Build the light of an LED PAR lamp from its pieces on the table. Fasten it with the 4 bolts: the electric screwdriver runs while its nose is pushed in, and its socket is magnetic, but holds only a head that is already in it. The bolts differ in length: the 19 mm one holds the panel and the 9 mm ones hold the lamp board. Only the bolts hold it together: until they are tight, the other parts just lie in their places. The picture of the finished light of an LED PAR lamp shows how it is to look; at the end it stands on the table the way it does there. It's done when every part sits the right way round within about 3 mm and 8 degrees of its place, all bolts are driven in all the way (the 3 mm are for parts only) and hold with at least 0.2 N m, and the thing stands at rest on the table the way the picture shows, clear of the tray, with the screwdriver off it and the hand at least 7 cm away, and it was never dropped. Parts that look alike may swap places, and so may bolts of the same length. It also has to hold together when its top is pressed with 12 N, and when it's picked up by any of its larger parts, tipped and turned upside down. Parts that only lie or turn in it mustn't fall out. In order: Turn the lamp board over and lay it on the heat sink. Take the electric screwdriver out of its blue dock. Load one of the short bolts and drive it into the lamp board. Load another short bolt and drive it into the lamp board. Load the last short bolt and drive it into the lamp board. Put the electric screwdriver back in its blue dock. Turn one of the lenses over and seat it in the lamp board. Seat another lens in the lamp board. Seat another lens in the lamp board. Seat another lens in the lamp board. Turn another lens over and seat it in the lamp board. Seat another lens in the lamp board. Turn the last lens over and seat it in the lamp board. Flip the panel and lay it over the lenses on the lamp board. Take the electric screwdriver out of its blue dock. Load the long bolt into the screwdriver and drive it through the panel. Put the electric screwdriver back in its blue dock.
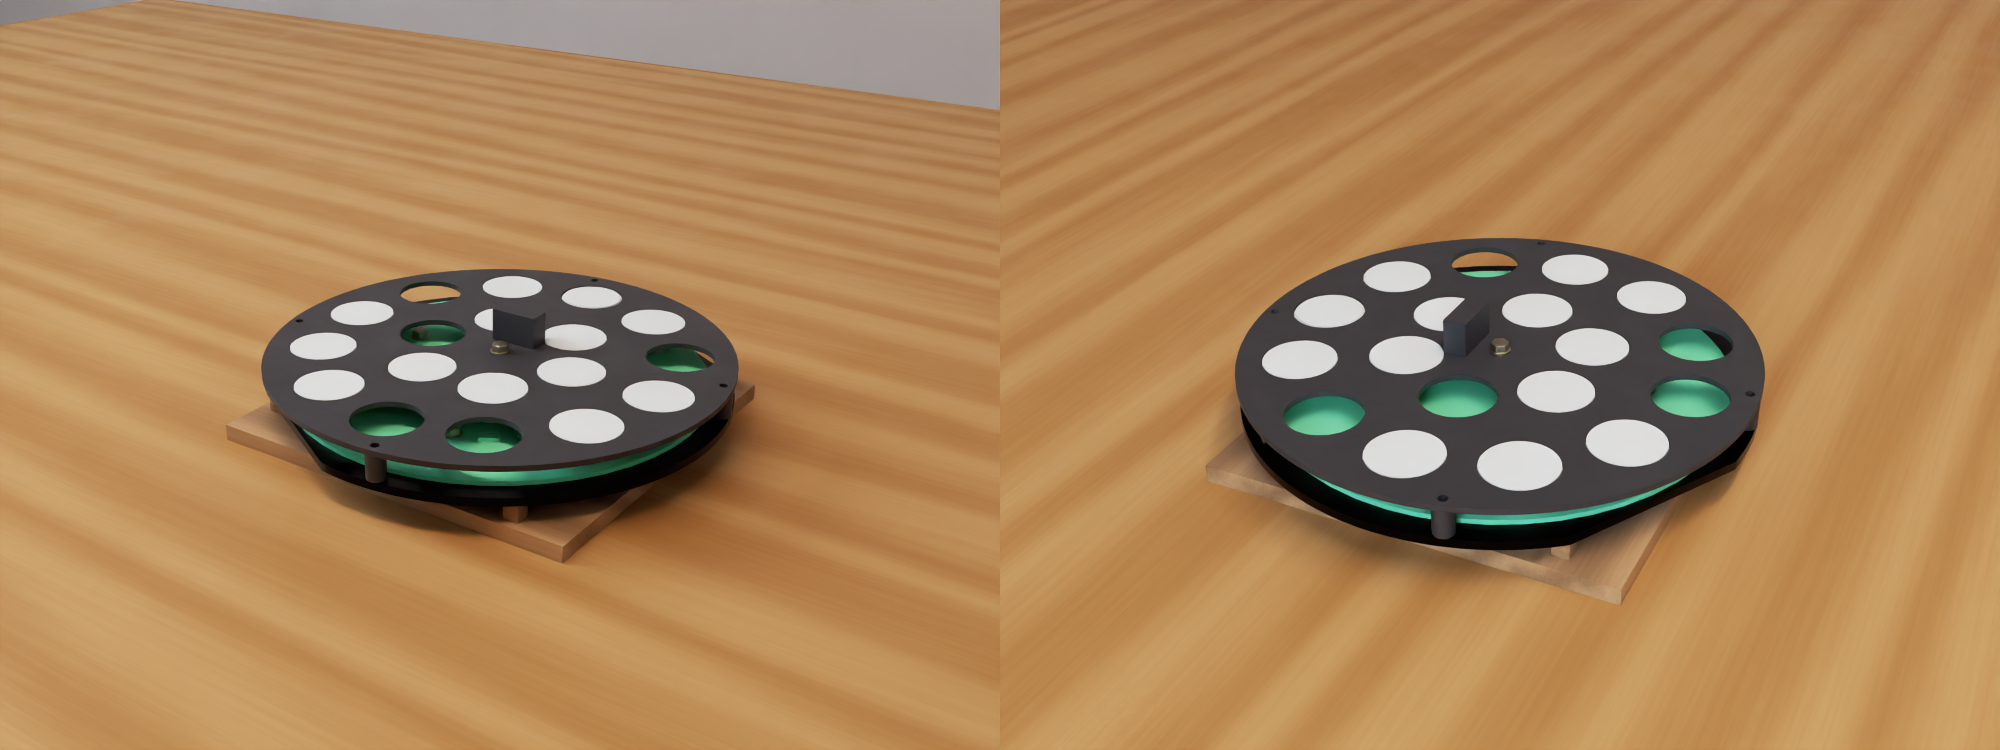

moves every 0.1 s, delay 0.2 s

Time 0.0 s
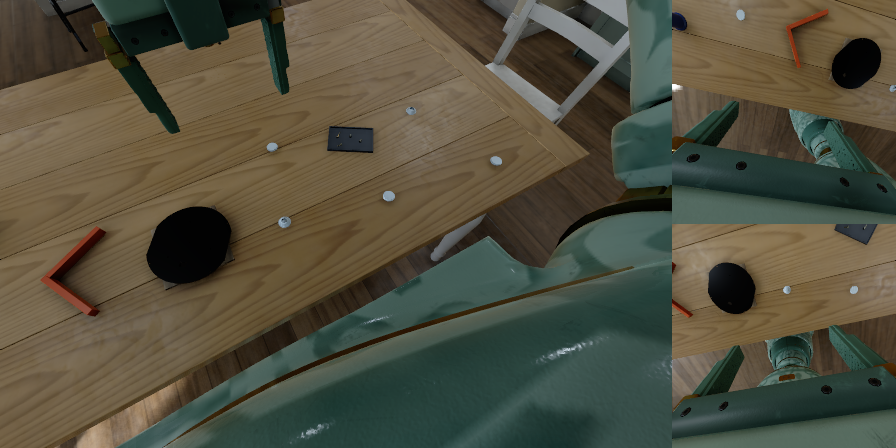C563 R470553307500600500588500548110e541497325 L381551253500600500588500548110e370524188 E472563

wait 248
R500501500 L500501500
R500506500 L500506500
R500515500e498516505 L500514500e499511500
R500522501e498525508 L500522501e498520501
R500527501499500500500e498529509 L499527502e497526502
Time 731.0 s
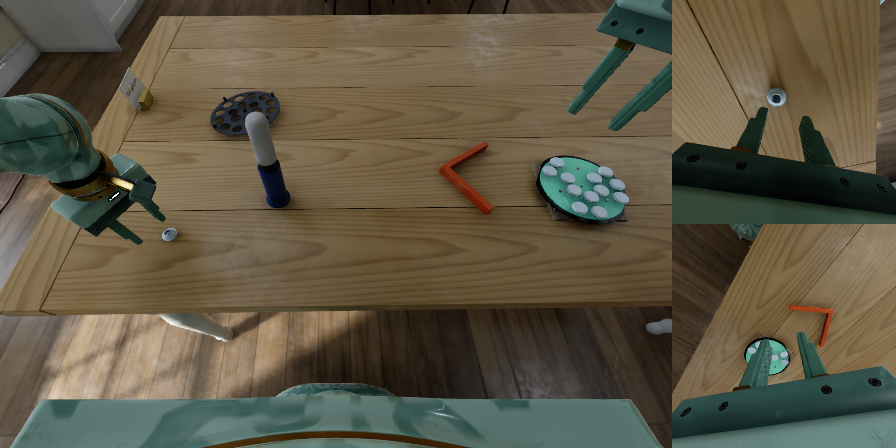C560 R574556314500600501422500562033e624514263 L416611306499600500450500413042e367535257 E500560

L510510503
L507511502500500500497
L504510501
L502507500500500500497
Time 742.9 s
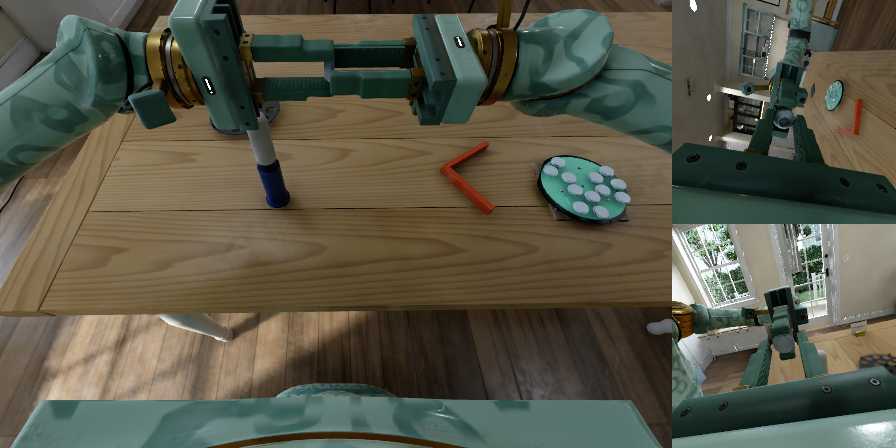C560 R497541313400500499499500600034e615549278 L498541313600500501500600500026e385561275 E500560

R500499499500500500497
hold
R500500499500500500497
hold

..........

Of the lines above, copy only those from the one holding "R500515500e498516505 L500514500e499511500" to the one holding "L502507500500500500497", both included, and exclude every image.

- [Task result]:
R500515500e498516505 L500514500e499511500
R500522501e498525508 L500522501e498520501
R500527501499500500500e498529509 L499527502e497526502
Time 731.0 s
C560 R574556314500600501422500562033e624514263 L416611306499600500450500413042e367535257 E500560

L510510503
L507511502500500500497
L504510501
L502507500500500500497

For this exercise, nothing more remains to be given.